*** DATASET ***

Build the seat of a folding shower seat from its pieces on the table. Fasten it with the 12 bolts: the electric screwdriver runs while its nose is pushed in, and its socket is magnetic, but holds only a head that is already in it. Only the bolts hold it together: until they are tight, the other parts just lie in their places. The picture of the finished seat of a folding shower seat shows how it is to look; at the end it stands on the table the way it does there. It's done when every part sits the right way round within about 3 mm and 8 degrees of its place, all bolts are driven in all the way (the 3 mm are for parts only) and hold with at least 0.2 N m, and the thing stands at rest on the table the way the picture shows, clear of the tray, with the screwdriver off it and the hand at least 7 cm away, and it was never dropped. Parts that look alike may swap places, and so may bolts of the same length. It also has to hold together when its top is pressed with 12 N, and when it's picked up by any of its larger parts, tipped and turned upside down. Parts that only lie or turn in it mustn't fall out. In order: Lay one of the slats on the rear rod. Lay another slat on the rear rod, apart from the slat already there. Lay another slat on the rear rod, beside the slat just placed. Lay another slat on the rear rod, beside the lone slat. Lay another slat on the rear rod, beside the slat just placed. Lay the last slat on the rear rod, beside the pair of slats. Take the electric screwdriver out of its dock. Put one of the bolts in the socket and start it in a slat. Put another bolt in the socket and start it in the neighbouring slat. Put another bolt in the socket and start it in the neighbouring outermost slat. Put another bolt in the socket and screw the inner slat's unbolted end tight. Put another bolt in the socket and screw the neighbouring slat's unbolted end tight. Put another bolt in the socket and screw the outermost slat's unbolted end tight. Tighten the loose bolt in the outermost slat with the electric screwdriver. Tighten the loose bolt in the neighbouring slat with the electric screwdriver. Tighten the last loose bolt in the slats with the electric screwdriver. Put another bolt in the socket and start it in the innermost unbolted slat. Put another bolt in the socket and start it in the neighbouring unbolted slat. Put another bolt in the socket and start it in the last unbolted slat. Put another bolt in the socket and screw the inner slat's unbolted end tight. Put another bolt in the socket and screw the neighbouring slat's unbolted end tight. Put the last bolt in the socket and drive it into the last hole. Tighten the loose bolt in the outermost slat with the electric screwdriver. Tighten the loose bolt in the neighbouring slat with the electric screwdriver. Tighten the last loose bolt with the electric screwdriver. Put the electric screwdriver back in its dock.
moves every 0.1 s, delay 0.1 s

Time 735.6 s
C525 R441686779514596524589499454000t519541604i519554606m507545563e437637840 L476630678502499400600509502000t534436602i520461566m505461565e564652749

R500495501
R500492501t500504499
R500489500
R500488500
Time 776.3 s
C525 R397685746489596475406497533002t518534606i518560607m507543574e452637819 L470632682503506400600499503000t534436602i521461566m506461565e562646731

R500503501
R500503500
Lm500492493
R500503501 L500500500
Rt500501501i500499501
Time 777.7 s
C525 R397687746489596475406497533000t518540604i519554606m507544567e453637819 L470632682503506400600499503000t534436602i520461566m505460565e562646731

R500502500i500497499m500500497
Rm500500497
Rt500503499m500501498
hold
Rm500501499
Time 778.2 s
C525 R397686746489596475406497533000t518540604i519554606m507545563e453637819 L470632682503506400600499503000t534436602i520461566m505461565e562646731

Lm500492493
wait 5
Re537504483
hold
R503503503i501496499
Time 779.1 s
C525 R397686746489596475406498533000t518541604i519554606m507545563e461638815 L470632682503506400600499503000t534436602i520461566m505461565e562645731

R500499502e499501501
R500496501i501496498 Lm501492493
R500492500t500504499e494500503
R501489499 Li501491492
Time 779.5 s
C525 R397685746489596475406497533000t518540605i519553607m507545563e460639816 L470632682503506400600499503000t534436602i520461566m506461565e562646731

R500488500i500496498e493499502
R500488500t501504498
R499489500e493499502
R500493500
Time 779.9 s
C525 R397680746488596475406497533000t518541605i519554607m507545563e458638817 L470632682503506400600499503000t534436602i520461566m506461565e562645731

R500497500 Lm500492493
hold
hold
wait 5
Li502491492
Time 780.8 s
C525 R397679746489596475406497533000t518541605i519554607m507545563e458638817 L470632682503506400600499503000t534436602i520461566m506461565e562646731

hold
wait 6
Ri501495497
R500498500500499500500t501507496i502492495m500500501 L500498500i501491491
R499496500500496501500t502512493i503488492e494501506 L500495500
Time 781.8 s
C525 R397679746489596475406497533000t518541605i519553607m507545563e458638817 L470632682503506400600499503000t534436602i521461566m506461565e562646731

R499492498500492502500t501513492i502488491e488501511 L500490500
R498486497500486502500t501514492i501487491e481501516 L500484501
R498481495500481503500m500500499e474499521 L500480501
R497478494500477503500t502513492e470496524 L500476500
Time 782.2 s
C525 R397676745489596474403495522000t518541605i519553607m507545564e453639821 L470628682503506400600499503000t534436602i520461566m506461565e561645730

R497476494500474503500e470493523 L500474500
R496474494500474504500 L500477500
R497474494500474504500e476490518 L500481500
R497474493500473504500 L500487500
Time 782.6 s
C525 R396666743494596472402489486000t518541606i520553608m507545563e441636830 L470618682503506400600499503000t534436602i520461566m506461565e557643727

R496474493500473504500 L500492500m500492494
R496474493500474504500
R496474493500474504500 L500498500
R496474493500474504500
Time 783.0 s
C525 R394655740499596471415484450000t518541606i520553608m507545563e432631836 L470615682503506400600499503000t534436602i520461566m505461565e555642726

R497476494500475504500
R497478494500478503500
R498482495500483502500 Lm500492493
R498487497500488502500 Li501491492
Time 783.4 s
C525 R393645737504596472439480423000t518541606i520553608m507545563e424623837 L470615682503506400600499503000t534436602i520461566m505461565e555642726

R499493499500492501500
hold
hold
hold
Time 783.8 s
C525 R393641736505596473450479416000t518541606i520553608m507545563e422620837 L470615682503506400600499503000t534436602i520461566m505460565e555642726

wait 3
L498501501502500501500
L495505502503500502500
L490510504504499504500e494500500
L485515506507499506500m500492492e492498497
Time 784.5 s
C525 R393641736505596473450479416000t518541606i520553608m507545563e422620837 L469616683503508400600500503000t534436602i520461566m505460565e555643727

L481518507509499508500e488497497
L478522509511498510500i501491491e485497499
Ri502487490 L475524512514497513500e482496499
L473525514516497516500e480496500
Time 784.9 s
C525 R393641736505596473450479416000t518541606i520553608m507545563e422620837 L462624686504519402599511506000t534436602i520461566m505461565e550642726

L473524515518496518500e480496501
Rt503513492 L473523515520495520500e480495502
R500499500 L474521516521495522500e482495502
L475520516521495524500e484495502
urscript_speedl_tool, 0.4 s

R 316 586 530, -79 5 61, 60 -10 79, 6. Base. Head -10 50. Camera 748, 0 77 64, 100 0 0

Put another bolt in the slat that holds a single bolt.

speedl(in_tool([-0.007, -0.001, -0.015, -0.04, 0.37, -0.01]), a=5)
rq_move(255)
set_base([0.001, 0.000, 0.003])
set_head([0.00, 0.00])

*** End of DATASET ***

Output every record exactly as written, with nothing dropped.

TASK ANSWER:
Build the seat of a folding shower seat from its pieces on the table. Fasten it with the 12 bolts: the electric screwdriver runs while its nose is pushed in, and its socket is magnetic, but holds only a head that is already in it. Only the bolts hold it together: until they are tight, the other parts just lie in their places. The picture of the finished seat of a folding shower seat shows how it is to look; at the end it stands on the table the way it does there. It's done when every part sits the right way round within about 3 mm and 8 degrees of its place, all bolts are driven in all the way (the 3 mm are for parts only) and hold with at least 0.2 N m, and the thing stands at rest on the table the way the picture shows, clear of the tray, with the screwdriver off it and the hand at least 7 cm away, and it was never dropped. Parts that look alike may swap places, and so may bolts of the same length. It also has to hold together when its top is pressed with 12 N, and when it's picked up by any of its larger parts, tipped and turned upside down. Parts that only lie or turn in it mustn't fall out. In order: Lay one of the slats on the rear rod. Lay another slat on the rear rod, apart from the slat already there. Lay another slat on the rear rod, beside the slat just placed. Lay another slat on the rear rod, beside the lone slat. Lay another slat on the rear rod, beside the slat just placed. Lay the last slat on the rear rod, beside the pair of slats. Take the electric screwdriver out of its dock. Put one of the bolts in the socket and start it in a slat. Put another bolt in the socket and start it in the neighbouring slat. Put another bolt in the socket and start it in the neighbouring outermost slat. Put another bolt in the socket and screw the inner slat's unbolted end tight. Put another bolt in the socket and screw the neighbouring slat's unbolted end tight. Put another bolt in the socket and screw the outermost slat's unbolted end tight. Tighten the loose bolt in the outermost slat with the electric screwdriver. Tighten the loose bolt in the neighbouring slat with the electric screwdriver. Tighten the last loose bolt in the slats with the electric screwdriver. Put another bolt in the socket and start it in the innermost unbolted slat. Put another bolt in the socket and start it in the neighbouring unbolted slat. Put another bolt in the socket and start it in the last unbolted slat. Put another bolt in the socket and screw the inner slat's unbolted end tight. Put another bolt in the socket and screw the neighbouring slat's unbolted end tight. Put the last bolt in the socket and drive it into the last hole. Tighten the loose bolt in the outermost slat with the electric screwdriver. Tighten the loose bolt in the neighbouring slat with the electric screwdriver. Tighten the last loose bolt with the electric screwdriver. Put the electric screwdriver back in its dock.
moves every 0.1 s, delay 0.1 s

Time 735.6 s
C525 R441686779514596524589499454000t519541604i519554606m507545563e437637840 L476630678502499400600509502000t534436602i520461566m505461565e564652749

R500495501
R500492501t500504499
R500489500
R500488500
Time 776.3 s
C525 R397685746489596475406497533002t518534606i518560607m507543574e452637819 L470632682503506400600499503000t534436602i521461566m506461565e562646731

R500503501
R500503500
Lm500492493
R500503501 L500500500
Rt500501501i500499501
Time 777.7 s
C525 R397687746489596475406497533000t518540604i519554606m507544567e453637819 L470632682503506400600499503000t534436602i520461566m505460565e562646731

R500502500i500497499m500500497
Rm500500497
Rt500503499m500501498
hold
Rm500501499
Time 778.2 s
C525 R397686746489596475406497533000t518540604i519554606m507545563e453637819 L470632682503506400600499503000t534436602i520461566m505461565e562646731

Lm500492493
wait 5
Re537504483
hold
R503503503i501496499
Time 779.1 s
C525 R397686746489596475406498533000t518541604i519554606m507545563e461638815 L470632682503506400600499503000t534436602i520461566m505461565e562645731

R500499502e499501501
R500496501i501496498 Lm501492493
R500492500t500504499e494500503
R501489499 Li501491492
Time 779.5 s
C525 R397685746489596475406497533000t518540605i519553607m507545563e460639816 L470632682503506400600499503000t534436602i520461566m506461565e562646731

R500488500i500496498e493499502
R500488500t501504498
R499489500e493499502
R500493500
Time 779.9 s
C525 R397680746488596475406497533000t518541605i519554607m507545563e458638817 L470632682503506400600499503000t534436602i520461566m506461565e562645731

R500497500 Lm500492493
hold
hold
wait 5
Li502491492
Time 780.8 s
C525 R397679746489596475406497533000t518541605i519554607m507545563e458638817 L470632682503506400600499503000t534436602i520461566m506461565e562646731

hold
wait 6
Ri501495497
R500498500500499500500t501507496i502492495m500500501 L500498500i501491491
R499496500500496501500t502512493i503488492e494501506 L500495500
Time 781.8 s
C525 R397679746489596475406497533000t518541605i519553607m507545563e458638817 L470632682503506400600499503000t534436602i521461566m506461565e562646731

R499492498500492502500t501513492i502488491e488501511 L500490500
R498486497500486502500t501514492i501487491e481501516 L500484501
R498481495500481503500m500500499e474499521 L500480501
R497478494500477503500t502513492e470496524 L500476500
Time 782.2 s
C525 R397676745489596474403495522000t518541605i519553607m507545564e453639821 L470628682503506400600499503000t534436602i520461566m506461565e561645730

R497476494500474503500e470493523 L500474500
R496474494500474504500 L500477500
R497474494500474504500e476490518 L500481500
R497474493500473504500 L500487500
Time 782.6 s
C525 R396666743494596472402489486000t518541606i520553608m507545563e441636830 L470618682503506400600499503000t534436602i520461566m506461565e557643727

R496474493500473504500 L500492500m500492494
R496474493500474504500
R496474493500474504500 L500498500
R496474493500474504500
Time 783.0 s
C525 R394655740499596471415484450000t518541606i520553608m507545563e432631836 L470615682503506400600499503000t534436602i520461566m505461565e555642726

R497476494500475504500
R497478494500478503500
R498482495500483502500 Lm500492493
R498487497500488502500 Li501491492
Time 783.4 s
C525 R393645737504596472439480423000t518541606i520553608m507545563e424623837 L470615682503506400600499503000t534436602i520461566m505461565e555642726

R499493499500492501500
hold
hold
hold
Time 783.8 s
C525 R393641736505596473450479416000t518541606i520553608m507545563e422620837 L470615682503506400600499503000t534436602i520461566m505460565e555642726

wait 3
L498501501502500501500
L495505502503500502500
L490510504504499504500e494500500
L485515506507499506500m500492492e492498497
Time 784.5 s
C525 R393641736505596473450479416000t518541606i520553608m507545563e422620837 L469616683503508400600500503000t534436602i520461566m505460565e555643727

L481518507509499508500e488497497
L478522509511498510500i501491491e485497499
Ri502487490 L475524512514497513500e482496499
L473525514516497516500e480496500
Time 784.9 s
C525 R393641736505596473450479416000t518541606i520553608m507545563e422620837 L462624686504519402599511506000t534436602i520461566m505461565e550642726

L473524515518496518500e480496501
Rt503513492 L473523515520495520500e480495502
R500499500 L474521516521495522500e482495502
L475520516521495524500e484495502
urscript_speedl_tool, 0.4 s

R 316 586 530, -79 5 61, 60 -10 79, 6. Base. Head -10 50. Camera 748, 0 77 64, 100 0 0

Put another bolt in the slat that holds a single bolt.

speedl(in_tool([-0.007, -0.001, -0.015, -0.04, 0.37, -0.01]), a=5)
rq_move(255)
set_base([0.001, 0.000, 0.003])
set_head([0.00, 0.00])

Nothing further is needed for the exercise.